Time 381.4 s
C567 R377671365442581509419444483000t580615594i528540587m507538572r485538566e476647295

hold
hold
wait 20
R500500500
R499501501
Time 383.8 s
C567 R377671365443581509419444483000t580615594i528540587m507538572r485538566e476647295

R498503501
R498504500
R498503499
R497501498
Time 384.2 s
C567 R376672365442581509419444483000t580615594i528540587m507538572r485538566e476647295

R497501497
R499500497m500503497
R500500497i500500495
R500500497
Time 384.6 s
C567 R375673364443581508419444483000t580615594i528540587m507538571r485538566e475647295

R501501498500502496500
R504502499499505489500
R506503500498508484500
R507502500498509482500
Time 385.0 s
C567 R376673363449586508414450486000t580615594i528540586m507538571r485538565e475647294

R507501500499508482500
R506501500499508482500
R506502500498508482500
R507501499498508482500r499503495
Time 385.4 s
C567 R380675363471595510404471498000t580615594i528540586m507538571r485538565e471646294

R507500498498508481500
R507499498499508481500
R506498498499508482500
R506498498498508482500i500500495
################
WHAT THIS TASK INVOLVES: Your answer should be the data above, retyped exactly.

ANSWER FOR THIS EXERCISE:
Time 381.4 s
C567 R377671365442581509419444483000t580615594i528540587m507538572r485538566e476647295

hold
hold
wait 20
R500500500
R499501501
Time 383.8 s
C567 R377671365443581509419444483000t580615594i528540587m507538572r485538566e476647295

R498503501
R498504500
R498503499
R497501498
Time 384.2 s
C567 R376672365442581509419444483000t580615594i528540587m507538572r485538566e476647295

R497501497
R499500497m500503497
R500500497i500500495
R500500497
Time 384.6 s
C567 R375673364443581508419444483000t580615594i528540587m507538571r485538566e475647295

R501501498500502496500
R504502499499505489500
R506503500498508484500
R507502500498509482500
Time 385.0 s
C567 R376673363449586508414450486000t580615594i528540586m507538571r485538565e475647294

R507501500499508482500
R506501500499508482500
R506502500498508482500
R507501499498508482500r499503495
Time 385.4 s
C567 R380675363471595510404471498000t580615594i528540586m507538571r485538565e471646294

R507500498498508481500
R507499498499508481500
R506498498499508482500
R506498498498508482500i500500495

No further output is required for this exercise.